Other researchers say that although giving cells a new lease on life is an amazing feat, it has little to do with manipulating the longevity of a whole human. “This is a very interesting piece of biology, which will give some insight into why some cells divide forever and others stop,” said Caleb Finch, a USC neurobiologist specializing in aging. “It has to do with a phenomenon in cell culture that may or may not be the same in the organism.”

Eugenia Wang, an expert on the cell biology of aging who works at the Lady Davis Institute for Medical Research in Montreal, said the new work was “outstanding.” But she questioned its therapeutic potential, given that the two most important organs--the brain and heart--comprise cells that stop dividing in youth. (The heart grows because its cells get bigger, not more numerous.) Although there is usually some deterioration of brain and heart function with old age, it is not because of senescence, she said.

In addition, numerous scientists have voiced caution about the prospect of genetically altering normal somatic cells to boost their telomerase activity.
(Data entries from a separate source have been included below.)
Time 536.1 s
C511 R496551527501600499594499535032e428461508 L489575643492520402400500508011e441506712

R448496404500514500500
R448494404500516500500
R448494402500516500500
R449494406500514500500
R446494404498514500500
The risk, they say, is cancer. Some researchers view the lack of telomerase in normal somatic cells as a prime defense against the runaway division and growth that is malignancy. To circumvent that defense could be dangerous, they say.

But Harley, who originally helped establish that cancer cells activate telomerase, argues that the threat may not be as great as assumed. Telomerase does not appear to start cancer, he said, only maintain it once other biochemical events have set it in motion.

Advertisement

Among the earliest medical applications of the enzyme might be a telomerase-based diagnostic test for certain cancers. Other researchers have shown that a telomerase test can pick up bladder cancer cells sloughed off into urine before other tests can, and thus could function as an early warning for recurrence of the disease in patients undergoing treatment. A National Cancer Institute workshop last summer concluded “that detection of telomerase activity may be a new and independent early marker of cancer.”

The sudden publicity generated by last week’s announcement belies the years of incremental, painstaking, collaborative research that led up to it. And Harley, said Rose, “is really the driving force behind the telomerase story.”

Harley, 45, began his research career 23 years ago trying to disprove the Hayflick phenomenon. Geron recruited him from an academic post in 1993.

Though the telomere mechanism is often referred to as a “biological clock,” he is not fond of the expression because it implies a passive monitor. He recently described it instead as a “genetic time bomb.” “This,” he said, “is the program for cellular aging as far as we can tell.”